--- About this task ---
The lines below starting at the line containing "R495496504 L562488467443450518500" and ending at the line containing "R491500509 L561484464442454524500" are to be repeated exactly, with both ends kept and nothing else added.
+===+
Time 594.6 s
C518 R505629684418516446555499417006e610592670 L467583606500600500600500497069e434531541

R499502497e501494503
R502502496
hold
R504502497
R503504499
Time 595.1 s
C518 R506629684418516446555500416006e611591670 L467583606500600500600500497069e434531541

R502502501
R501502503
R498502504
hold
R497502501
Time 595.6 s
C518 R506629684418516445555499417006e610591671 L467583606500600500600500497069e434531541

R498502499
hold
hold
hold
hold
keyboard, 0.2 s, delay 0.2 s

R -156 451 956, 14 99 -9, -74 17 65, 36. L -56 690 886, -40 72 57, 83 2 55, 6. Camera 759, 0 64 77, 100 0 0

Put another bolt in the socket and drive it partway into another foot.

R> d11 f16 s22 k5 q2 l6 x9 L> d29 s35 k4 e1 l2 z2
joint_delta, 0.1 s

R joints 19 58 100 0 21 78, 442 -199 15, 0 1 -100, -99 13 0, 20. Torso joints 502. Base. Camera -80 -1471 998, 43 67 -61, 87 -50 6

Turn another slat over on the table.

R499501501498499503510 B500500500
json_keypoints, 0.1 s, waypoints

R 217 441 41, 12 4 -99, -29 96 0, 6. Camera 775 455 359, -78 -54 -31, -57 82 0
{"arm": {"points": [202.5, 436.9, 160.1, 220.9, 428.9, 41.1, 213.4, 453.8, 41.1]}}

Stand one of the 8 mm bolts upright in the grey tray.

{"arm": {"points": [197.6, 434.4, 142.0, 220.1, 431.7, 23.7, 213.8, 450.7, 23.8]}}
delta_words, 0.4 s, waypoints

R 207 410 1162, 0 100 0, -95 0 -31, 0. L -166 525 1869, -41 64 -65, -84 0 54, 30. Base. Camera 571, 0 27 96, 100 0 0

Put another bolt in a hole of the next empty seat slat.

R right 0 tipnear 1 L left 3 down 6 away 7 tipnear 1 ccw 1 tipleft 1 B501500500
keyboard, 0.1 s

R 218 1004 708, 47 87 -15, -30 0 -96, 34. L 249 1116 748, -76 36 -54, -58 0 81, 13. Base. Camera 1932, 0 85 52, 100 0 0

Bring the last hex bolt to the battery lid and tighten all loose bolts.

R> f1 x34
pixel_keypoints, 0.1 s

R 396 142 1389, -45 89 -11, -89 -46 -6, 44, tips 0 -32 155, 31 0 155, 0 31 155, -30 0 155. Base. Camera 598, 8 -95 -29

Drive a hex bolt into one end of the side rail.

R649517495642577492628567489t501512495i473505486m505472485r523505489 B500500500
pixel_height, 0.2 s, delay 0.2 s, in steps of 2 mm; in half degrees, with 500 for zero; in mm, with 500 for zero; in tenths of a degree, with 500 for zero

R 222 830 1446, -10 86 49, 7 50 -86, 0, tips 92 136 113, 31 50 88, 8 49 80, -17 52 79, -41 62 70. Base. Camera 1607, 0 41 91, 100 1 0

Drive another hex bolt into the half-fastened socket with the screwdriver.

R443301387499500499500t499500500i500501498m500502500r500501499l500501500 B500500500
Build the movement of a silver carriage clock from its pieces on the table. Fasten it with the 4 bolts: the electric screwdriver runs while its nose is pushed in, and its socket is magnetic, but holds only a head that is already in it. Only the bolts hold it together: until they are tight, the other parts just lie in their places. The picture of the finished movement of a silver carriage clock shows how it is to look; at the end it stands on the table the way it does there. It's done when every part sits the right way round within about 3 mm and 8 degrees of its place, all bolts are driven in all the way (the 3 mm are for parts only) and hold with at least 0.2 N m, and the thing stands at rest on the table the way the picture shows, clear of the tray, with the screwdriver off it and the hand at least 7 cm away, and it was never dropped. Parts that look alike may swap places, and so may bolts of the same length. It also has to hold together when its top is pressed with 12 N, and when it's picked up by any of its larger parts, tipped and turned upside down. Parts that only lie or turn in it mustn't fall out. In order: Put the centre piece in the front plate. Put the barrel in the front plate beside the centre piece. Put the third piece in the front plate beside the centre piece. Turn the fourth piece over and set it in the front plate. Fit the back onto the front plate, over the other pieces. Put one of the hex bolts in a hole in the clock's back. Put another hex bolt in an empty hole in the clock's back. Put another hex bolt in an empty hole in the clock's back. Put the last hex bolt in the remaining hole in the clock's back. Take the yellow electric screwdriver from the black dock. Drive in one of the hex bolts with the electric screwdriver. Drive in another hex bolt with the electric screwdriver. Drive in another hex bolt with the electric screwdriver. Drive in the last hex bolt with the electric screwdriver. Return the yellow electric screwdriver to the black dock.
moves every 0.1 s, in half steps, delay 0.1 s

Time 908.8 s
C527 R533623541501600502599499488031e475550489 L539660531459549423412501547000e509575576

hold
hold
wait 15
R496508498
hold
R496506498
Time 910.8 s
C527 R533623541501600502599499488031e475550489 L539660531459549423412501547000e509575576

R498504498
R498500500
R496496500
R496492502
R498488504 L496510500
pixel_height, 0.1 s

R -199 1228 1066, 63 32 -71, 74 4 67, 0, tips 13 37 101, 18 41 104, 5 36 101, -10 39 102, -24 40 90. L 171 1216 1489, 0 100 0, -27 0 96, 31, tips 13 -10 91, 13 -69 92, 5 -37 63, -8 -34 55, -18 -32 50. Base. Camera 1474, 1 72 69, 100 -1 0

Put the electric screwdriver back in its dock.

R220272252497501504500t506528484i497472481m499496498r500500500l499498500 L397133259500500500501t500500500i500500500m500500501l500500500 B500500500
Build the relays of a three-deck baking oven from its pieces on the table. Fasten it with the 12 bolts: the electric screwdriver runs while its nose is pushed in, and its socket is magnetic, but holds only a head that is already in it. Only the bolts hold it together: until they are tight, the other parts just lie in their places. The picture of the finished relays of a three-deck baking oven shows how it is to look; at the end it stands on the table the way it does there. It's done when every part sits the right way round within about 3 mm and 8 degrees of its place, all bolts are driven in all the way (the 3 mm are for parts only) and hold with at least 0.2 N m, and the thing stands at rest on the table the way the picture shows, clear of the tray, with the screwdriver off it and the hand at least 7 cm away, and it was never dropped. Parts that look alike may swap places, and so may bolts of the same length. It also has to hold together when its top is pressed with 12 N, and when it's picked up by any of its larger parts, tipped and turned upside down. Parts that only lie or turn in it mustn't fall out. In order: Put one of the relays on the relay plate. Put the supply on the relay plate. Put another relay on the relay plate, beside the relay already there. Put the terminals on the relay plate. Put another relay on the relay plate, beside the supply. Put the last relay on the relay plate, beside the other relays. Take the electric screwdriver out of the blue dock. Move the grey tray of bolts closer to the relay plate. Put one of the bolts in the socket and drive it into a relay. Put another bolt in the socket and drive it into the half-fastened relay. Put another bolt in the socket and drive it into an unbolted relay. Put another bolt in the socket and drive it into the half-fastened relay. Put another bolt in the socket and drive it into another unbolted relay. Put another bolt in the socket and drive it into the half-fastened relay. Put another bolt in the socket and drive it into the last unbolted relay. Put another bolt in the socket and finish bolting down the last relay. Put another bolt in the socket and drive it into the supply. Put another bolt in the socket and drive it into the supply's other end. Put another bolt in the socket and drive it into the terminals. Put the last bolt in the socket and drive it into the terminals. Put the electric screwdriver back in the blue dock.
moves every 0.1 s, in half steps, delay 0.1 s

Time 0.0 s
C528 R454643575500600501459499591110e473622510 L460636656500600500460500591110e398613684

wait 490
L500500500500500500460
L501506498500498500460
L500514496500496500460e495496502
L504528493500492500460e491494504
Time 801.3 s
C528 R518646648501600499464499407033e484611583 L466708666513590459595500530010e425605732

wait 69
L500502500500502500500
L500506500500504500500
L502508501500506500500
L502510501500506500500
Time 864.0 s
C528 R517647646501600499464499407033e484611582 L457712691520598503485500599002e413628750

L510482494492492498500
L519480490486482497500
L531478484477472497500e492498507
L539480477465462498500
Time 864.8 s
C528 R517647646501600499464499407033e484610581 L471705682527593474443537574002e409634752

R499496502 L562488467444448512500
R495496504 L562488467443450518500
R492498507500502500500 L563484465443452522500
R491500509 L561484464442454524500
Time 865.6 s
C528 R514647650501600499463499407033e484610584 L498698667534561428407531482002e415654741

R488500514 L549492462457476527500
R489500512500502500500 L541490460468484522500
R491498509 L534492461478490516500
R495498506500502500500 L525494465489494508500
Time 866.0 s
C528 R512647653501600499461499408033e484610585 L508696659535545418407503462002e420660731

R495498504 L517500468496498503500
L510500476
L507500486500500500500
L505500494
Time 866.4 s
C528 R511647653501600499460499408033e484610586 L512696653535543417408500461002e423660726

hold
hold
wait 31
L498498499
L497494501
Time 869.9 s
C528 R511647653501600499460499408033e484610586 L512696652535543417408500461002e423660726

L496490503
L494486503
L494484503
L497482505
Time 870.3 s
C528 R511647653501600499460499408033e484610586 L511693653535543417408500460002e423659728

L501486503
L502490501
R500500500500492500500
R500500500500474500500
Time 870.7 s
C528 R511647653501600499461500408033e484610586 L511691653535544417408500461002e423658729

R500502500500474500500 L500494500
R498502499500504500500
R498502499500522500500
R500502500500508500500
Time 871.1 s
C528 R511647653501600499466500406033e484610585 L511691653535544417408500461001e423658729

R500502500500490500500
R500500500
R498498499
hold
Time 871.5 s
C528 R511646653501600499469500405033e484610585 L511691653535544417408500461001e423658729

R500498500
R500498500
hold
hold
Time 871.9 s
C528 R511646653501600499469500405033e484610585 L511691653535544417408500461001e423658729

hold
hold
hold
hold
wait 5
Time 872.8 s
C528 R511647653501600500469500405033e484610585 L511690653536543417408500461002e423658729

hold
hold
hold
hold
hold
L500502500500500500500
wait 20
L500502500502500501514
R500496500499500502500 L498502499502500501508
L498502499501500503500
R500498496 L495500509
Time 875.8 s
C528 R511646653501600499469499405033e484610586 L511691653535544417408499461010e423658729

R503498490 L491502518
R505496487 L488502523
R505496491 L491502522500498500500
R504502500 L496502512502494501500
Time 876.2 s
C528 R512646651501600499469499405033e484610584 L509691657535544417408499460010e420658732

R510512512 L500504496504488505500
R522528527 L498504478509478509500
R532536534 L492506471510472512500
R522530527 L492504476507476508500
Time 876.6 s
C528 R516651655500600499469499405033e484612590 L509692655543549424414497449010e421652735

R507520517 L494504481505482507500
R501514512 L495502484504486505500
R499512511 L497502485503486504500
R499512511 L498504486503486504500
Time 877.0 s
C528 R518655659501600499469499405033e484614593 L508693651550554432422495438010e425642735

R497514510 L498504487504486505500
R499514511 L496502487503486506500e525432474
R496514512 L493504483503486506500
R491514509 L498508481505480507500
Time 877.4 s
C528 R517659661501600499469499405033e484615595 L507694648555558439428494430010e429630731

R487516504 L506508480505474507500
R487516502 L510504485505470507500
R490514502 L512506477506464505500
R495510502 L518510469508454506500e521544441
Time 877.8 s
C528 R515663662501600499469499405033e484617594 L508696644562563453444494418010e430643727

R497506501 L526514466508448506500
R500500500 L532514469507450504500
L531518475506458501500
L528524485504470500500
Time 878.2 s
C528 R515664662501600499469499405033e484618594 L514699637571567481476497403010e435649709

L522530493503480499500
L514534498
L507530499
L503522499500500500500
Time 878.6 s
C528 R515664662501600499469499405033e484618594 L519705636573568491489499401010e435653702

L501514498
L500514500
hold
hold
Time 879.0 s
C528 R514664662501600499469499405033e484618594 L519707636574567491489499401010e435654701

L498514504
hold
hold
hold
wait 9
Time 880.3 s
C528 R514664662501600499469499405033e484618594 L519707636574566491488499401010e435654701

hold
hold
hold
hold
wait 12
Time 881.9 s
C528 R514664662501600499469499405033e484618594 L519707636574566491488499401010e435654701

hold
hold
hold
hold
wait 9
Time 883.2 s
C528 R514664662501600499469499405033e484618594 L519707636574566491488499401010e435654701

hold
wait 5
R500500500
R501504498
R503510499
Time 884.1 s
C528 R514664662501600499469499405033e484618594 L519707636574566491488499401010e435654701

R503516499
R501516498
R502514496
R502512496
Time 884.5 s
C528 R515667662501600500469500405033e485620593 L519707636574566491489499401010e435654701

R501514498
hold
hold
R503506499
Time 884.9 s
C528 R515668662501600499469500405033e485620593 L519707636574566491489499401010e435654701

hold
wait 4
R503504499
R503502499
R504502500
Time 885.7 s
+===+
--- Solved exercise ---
R495496504 L562488467443450518500
R492498507500502500500 L563484465443452522500
R491500509 L561484464442454524500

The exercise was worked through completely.